Pablo Gicquel prend les rênes du sucré au Crillon, goûtons le tea time !

Le mercato a encore frappé, Jérôme Chaucesse n’est plus chef pâtissier de l’Hôtel Crillon, c’est son ancien second, Pablo Gicquel, qui a pris sa suite. L’occasion pour moi d’aller rencontrer le chef et de goûter son tout nouveau tea time, à peine mis en place. Un tea time plein d’idées qui n’a aucun rapport avec ceux des palaces voisins. Pas de chariot ou de présentoir à trois étages, ici le tea time appelé Goûter des Ducs est constitué de trois desserts et d’une boisson chaude.

Le dessert « frais » (qui n’est plus à la carte), le plus simple, un chou garni de pommes compotées (il y a une pointe de cidre aussi je crois) et coiffé d’une crème diplomate vanillée. Elegant, simple, efficace. Pas le « show stopper », mais j’adore les choux et celui-ci est généreusement garni.

On passe dans le très #foodporn, avec l’Eclat, une tartelette au chocolat (avec un fond de tarte sans fond ! (à la noisette)), un biscuit chocolat, du praliné partout, une chantilly chocolat au lait, une sauce onctueuse qui fait fondre le décor (hommage au plafond de la pièce). On est dans la gourmandise pure, l’association chocolat noisette, ça marche à chaque fois, ici c’est dur de s’arrêter quand on a commencé.

Voici l’Hématite, l’autre signature de l’endroit. Dans la formule, on choisit entre Eclat ou Hématite, normal, les deux desserts jouent un peu sur le même tableau. Ici c’est très gourmand aussi, peut-être un peu plus dans l’élégance avec un chocolat puissant, la rondeur de la noisette en moins (mais apportée ici par un caramel très fluide qui s’épanche quand on casse le dessert). J’adore les « roches » extérieurs, du chocolat soufflé généreusement salé, ça croustille, très addictif.

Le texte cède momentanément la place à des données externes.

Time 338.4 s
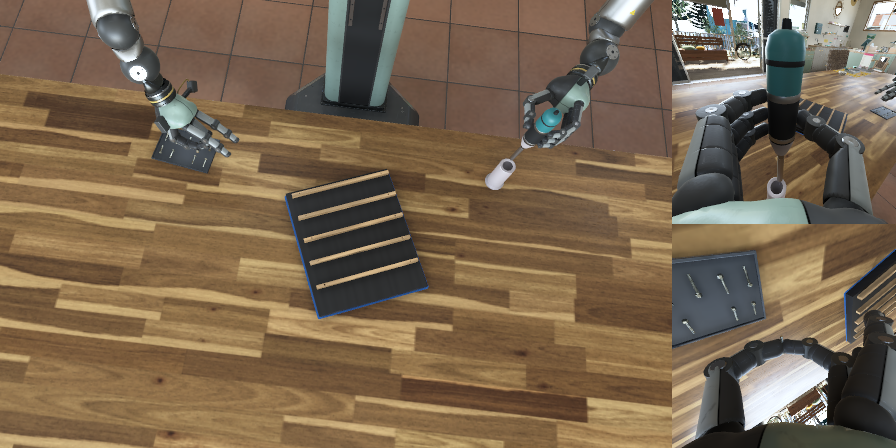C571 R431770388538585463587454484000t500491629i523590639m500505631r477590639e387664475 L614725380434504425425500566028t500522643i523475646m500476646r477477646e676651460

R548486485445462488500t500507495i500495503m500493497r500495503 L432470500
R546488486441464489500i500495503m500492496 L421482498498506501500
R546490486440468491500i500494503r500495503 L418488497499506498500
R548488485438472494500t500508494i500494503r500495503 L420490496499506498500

Un dessert qui n’est pas dans la formule, une coupe glacée avec des fraises des bois, de la coco et de l’aloé vera. Changement complet d’ambiance, c’est tout en fraicheur et en légèreté, mais non sans élégance et recherche.

Chaque personne qui vient là pour le Goûter des Ducs (qui coûte 60 euros), repart avec ce beau gâteau basque (pour 2/3 personnes je dirais), magnifiquement doré, impeccablement croûté sur le côté (le moule a été chemisé avec du sucre), et coiffé d’un médaillon à l’effigie de l’hôtel. Moi qui vais souvent de le sud-ouest, je l’ai trouvé vraiment délicieux, plus encore le lendemain. Il faut savoir que le chef a fait une partie de sa formation chez Thierry Bamas au Pays Basque (une autre partie chez Le Daniel à Rennes).

Des gâteaux finalement simples, directs, qui foncent droit sur le gourmand et rajoutent par dessus une patine « palace » chic qui les fait briller de mille feux. Détail important, l’après-midi, l’équipe passe toutes les heures dans la salle. Un bon moyen de prendre le pouls des dégustations, de créer un lien avec les gourmands et surtout de distribuer de petites gourmandises qui sortent du four, genre madeleines. Une idée judicieuse du chef, qui ajoute au plaisir dans un lieu prestigieux comme celui-ci.